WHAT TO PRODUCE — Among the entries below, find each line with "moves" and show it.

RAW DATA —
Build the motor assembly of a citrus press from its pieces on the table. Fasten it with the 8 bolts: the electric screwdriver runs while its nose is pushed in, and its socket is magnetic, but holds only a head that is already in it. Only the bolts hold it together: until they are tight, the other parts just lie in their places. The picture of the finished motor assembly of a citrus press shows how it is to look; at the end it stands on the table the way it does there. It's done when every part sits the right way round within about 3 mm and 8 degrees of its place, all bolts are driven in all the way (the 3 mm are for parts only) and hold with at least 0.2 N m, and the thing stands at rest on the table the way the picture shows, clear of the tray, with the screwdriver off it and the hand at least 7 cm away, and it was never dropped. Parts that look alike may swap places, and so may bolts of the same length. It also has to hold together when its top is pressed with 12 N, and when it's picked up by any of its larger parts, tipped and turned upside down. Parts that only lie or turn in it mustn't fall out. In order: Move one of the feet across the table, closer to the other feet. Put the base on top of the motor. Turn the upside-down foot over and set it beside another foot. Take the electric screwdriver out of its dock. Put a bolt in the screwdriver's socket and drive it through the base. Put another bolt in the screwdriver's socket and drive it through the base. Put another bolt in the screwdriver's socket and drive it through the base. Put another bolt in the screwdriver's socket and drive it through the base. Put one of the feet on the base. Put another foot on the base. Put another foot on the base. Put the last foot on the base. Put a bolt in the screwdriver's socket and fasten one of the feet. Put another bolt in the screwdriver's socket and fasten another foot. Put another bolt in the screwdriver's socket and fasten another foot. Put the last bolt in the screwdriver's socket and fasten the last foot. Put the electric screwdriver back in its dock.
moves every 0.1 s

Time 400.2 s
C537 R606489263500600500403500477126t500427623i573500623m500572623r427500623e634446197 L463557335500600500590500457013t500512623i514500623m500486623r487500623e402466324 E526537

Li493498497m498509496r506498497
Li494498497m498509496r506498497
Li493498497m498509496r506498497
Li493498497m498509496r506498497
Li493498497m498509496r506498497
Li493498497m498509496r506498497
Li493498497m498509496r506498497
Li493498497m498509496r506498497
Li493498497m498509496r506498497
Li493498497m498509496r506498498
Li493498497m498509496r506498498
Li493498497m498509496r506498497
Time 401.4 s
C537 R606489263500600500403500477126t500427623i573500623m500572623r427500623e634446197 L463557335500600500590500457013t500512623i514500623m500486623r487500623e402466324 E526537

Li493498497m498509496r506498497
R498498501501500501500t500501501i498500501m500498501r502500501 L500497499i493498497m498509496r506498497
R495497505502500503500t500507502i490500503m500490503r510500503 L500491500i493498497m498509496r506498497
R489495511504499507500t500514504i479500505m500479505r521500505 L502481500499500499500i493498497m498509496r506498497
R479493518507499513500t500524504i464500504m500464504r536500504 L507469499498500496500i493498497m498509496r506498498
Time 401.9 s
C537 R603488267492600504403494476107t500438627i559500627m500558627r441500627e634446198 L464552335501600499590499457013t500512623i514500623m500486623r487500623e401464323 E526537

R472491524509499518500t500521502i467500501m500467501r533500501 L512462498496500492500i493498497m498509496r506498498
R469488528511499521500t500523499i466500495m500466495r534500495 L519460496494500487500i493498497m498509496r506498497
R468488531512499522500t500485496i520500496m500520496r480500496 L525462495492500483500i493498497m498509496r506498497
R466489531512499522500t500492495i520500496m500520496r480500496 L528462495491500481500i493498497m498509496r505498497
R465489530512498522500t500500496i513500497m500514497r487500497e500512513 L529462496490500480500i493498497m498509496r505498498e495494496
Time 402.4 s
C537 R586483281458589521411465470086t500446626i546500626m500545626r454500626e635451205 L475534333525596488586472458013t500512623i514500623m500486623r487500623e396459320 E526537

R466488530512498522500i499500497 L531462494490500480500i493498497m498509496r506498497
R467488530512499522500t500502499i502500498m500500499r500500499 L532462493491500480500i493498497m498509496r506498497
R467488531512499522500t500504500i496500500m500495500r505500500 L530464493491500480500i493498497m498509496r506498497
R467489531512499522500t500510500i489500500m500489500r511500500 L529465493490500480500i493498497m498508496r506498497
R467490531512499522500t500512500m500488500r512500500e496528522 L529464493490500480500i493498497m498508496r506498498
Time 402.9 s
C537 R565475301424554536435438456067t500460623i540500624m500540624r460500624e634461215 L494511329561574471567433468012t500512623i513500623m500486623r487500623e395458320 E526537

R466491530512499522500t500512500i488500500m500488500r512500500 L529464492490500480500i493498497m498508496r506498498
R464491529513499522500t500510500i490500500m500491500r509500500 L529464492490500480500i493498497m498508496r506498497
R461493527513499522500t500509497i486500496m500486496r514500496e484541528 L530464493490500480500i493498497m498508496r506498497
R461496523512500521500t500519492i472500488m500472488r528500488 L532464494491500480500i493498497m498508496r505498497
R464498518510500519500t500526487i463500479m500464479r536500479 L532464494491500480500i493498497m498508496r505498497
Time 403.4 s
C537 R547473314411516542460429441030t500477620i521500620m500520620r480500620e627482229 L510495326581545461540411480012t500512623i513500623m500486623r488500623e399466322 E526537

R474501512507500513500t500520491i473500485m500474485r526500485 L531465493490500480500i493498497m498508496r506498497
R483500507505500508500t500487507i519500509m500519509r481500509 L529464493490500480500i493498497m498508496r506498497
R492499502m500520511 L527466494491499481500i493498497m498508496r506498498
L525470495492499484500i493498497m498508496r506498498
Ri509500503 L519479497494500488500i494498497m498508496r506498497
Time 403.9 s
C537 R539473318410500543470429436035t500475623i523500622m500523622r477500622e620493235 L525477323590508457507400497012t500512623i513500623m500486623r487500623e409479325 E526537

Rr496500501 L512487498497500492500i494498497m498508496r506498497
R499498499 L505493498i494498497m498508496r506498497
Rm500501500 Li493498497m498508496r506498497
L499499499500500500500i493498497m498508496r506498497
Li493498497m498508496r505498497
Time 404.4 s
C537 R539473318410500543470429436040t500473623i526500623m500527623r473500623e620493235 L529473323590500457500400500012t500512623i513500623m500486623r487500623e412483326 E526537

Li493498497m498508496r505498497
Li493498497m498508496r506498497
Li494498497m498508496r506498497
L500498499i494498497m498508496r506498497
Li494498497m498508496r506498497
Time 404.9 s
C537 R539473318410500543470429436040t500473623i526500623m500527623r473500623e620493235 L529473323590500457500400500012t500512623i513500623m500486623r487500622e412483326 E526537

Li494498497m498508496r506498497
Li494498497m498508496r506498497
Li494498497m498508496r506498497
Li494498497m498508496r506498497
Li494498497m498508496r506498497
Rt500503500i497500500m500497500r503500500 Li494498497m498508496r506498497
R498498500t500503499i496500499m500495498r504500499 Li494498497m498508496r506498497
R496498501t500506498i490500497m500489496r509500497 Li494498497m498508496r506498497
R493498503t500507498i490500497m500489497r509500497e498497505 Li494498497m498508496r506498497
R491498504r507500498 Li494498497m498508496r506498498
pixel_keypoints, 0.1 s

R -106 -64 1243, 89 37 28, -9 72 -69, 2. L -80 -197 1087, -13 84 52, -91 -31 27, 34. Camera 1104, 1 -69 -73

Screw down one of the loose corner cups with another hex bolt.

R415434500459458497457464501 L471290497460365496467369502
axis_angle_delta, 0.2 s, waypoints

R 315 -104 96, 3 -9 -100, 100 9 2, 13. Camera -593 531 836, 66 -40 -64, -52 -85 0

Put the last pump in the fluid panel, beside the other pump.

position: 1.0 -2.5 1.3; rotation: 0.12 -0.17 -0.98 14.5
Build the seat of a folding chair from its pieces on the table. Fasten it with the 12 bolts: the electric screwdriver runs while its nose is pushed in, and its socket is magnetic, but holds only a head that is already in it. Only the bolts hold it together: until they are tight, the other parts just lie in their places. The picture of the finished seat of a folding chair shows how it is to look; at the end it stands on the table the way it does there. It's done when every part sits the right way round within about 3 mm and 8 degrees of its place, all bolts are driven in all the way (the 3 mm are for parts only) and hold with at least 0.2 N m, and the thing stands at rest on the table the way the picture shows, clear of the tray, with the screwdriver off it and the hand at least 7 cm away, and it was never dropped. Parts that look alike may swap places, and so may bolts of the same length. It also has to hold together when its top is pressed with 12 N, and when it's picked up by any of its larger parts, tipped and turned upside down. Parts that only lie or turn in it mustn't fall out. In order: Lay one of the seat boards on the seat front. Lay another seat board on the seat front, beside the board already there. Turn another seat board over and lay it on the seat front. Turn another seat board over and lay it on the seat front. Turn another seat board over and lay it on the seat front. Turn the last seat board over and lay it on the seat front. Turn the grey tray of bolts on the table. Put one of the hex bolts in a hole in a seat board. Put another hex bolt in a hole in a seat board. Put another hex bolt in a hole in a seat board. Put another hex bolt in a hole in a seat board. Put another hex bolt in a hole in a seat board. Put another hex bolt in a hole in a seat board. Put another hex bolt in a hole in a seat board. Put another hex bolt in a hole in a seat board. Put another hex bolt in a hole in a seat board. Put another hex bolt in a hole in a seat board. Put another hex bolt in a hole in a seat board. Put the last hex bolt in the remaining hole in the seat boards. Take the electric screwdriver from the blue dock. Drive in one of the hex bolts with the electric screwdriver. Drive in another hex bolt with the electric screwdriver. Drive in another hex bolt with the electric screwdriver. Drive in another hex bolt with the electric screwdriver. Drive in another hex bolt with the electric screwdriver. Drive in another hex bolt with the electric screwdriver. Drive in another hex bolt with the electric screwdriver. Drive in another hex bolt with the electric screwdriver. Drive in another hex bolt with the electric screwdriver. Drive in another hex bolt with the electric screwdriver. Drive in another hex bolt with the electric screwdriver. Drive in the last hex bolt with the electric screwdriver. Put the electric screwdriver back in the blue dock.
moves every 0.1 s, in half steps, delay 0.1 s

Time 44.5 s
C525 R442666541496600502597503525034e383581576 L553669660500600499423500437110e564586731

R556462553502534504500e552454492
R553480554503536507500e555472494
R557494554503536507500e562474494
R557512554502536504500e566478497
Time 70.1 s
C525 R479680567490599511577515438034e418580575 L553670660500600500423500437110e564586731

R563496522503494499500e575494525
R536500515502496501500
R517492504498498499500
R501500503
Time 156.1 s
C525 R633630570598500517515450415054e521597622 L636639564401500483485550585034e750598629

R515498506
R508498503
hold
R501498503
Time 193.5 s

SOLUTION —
moves every 0.1 s
moves every 0.1 s, in half steps, delay 0.1 s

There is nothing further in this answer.